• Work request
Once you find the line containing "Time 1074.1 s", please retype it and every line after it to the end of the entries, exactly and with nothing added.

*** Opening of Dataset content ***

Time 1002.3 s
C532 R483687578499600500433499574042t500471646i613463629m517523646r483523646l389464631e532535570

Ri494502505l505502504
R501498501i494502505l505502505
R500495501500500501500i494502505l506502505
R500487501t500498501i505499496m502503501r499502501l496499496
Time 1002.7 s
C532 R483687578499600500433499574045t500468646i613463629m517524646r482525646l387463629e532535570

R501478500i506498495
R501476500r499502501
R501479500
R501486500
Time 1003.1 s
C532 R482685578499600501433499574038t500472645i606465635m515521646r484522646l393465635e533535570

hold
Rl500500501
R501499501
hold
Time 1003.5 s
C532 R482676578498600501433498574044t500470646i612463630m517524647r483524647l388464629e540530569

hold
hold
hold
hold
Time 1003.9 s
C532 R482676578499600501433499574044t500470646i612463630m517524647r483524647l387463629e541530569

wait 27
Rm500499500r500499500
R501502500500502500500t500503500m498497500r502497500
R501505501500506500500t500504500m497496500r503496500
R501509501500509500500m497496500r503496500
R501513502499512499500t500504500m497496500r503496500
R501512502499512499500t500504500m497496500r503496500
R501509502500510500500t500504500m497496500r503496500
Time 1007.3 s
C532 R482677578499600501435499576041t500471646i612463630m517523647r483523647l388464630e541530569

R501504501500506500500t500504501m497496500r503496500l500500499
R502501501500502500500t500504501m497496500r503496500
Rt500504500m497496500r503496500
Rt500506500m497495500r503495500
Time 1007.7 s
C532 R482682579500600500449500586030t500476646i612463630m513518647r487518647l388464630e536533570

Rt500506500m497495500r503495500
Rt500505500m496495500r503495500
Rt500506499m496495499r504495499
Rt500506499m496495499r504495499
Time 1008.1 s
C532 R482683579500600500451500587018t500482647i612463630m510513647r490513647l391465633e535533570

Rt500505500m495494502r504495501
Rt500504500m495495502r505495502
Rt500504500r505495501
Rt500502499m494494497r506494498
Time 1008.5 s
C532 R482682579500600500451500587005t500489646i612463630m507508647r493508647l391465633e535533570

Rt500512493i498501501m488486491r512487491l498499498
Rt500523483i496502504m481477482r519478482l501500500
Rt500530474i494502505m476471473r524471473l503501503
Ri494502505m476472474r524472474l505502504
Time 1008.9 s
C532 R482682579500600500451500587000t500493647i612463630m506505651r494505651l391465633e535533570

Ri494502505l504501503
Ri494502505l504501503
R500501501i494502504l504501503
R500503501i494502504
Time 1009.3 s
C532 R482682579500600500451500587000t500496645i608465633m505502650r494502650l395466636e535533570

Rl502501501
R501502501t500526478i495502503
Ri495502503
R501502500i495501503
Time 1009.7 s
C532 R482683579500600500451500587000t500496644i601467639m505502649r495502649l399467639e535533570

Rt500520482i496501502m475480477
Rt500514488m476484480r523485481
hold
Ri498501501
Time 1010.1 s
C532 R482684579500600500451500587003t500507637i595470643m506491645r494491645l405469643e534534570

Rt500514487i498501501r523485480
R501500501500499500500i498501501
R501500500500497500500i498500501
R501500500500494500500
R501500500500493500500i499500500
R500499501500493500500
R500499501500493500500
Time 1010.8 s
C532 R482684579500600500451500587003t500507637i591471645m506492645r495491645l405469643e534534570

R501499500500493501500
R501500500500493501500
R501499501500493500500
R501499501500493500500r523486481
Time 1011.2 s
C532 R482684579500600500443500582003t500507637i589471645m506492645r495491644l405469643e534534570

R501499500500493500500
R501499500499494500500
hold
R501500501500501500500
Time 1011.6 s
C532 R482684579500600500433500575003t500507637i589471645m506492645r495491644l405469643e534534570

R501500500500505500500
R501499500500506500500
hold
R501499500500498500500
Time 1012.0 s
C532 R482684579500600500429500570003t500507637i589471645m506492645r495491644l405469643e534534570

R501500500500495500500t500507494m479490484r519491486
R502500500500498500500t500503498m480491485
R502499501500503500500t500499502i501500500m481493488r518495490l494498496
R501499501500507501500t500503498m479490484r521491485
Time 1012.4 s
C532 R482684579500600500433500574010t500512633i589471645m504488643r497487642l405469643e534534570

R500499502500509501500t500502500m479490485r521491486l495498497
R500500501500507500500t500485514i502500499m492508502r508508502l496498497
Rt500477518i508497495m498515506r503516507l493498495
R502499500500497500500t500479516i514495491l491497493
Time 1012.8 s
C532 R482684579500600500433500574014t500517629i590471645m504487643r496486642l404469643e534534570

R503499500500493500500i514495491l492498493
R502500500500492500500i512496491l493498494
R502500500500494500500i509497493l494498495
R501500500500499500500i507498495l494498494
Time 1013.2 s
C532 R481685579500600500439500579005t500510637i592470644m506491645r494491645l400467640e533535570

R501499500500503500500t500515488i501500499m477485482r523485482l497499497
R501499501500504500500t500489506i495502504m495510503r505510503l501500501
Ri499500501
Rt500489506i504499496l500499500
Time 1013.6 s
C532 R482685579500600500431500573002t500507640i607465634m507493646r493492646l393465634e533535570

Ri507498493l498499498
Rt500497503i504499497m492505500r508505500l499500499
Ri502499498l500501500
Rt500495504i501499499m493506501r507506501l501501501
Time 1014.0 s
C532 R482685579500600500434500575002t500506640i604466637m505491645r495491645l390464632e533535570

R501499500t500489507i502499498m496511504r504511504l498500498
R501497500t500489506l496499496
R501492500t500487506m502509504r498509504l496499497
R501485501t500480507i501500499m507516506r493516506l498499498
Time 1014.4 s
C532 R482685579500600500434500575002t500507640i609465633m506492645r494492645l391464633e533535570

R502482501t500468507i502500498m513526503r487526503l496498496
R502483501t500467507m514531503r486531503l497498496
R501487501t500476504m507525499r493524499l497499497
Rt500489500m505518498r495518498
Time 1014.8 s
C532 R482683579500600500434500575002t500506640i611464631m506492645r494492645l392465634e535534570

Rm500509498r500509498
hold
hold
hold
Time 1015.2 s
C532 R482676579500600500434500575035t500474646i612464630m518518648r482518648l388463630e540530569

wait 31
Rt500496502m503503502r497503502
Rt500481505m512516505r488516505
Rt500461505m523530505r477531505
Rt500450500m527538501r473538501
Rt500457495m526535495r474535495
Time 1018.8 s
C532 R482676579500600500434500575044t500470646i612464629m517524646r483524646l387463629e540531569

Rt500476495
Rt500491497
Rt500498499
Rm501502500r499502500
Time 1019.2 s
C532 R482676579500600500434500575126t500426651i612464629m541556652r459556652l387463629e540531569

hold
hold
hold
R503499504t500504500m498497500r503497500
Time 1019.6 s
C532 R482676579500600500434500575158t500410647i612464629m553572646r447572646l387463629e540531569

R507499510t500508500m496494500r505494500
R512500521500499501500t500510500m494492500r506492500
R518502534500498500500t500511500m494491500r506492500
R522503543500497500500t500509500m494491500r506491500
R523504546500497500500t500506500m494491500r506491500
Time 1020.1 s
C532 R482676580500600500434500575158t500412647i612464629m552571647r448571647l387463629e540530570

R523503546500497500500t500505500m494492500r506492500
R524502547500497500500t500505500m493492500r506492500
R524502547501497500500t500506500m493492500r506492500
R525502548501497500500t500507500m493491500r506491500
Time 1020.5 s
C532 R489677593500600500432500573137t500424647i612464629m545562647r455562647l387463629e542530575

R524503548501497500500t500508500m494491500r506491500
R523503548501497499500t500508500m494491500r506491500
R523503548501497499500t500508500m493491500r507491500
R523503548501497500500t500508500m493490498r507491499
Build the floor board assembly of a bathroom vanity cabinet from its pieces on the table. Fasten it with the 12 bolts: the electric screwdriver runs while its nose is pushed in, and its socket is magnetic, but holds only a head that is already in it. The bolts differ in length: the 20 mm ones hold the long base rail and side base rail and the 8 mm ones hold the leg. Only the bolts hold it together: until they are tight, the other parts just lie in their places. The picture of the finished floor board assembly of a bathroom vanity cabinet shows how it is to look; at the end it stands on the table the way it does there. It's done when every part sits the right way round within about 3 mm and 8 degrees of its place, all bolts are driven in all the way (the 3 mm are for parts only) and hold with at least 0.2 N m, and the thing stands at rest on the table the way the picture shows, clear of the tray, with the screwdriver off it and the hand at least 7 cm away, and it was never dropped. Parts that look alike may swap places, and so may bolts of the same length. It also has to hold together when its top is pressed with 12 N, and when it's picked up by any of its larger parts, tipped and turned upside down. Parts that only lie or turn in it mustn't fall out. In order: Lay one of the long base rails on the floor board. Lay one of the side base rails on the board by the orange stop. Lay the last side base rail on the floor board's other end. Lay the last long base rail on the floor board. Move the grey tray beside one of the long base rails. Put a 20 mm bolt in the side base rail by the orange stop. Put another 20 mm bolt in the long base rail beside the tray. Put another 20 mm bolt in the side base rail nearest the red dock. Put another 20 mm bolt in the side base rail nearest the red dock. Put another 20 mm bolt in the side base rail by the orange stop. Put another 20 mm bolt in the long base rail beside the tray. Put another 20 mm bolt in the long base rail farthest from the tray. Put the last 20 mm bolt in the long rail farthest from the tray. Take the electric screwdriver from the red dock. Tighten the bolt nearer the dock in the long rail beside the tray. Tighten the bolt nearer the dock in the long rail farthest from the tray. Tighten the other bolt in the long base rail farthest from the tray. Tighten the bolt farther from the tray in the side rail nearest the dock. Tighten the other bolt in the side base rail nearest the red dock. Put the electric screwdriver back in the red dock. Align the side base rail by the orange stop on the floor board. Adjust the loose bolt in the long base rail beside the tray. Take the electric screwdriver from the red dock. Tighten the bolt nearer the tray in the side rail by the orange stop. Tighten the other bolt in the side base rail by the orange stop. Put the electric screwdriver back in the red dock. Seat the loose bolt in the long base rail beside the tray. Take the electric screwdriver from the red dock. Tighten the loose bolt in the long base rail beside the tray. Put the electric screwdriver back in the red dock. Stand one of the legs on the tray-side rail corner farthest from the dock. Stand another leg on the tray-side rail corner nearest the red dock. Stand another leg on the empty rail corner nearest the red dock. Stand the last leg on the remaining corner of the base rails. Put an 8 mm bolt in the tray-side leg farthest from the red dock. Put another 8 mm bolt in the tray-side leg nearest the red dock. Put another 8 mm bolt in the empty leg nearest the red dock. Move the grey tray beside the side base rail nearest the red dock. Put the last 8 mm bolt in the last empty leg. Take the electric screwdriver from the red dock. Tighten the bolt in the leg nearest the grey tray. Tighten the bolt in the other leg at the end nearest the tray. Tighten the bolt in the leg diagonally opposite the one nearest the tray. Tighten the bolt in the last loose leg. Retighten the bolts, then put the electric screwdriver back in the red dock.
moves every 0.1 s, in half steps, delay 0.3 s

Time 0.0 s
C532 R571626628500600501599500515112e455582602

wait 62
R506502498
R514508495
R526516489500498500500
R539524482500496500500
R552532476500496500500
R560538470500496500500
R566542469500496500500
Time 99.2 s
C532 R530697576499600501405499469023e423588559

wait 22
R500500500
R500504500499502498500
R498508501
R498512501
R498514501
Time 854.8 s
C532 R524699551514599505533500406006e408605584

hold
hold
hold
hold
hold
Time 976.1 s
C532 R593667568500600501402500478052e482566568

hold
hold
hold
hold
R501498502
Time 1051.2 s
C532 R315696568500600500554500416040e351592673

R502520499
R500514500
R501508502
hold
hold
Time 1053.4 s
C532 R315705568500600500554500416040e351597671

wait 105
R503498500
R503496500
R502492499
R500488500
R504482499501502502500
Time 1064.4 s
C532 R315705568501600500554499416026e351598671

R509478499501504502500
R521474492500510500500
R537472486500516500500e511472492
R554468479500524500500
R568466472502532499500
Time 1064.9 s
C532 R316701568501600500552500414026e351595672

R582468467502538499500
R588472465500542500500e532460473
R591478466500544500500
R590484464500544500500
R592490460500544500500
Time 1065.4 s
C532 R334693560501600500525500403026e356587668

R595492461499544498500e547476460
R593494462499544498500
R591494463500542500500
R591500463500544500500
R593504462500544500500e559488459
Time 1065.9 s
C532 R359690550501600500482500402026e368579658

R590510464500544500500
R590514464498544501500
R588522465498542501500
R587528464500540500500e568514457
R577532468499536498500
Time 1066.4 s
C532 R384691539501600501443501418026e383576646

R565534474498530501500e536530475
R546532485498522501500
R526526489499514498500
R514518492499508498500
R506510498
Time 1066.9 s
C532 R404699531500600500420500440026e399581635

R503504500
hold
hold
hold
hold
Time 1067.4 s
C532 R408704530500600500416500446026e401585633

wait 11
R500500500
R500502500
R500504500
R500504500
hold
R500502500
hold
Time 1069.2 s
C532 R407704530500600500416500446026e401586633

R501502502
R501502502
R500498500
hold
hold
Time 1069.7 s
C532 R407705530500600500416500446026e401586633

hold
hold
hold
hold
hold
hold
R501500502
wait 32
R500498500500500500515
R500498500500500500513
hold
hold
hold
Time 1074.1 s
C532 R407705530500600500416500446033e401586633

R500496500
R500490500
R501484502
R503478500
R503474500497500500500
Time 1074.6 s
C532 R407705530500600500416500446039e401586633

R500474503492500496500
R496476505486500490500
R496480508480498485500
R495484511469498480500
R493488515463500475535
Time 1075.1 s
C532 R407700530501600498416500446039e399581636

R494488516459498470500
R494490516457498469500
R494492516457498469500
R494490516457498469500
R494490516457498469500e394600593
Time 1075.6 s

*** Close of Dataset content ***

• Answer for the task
Time 1074.1 s
C532 R407705530500600500416500446033e401586633

R500496500
R500490500
R501484502
R503478500
R503474500497500500500
Time 1074.6 s
C532 R407705530500600500416500446039e401586633

R500474503492500496500
R496476505486500490500
R496480508480498485500
R495484511469498480500
R493488515463500475535
Time 1075.1 s
C532 R407700530501600498416500446039e399581636

R494488516459498470500
R494490516457498469500
R494492516457498469500
R494490516457498469500
R494490516457498469500e394600593
Time 1075.6 s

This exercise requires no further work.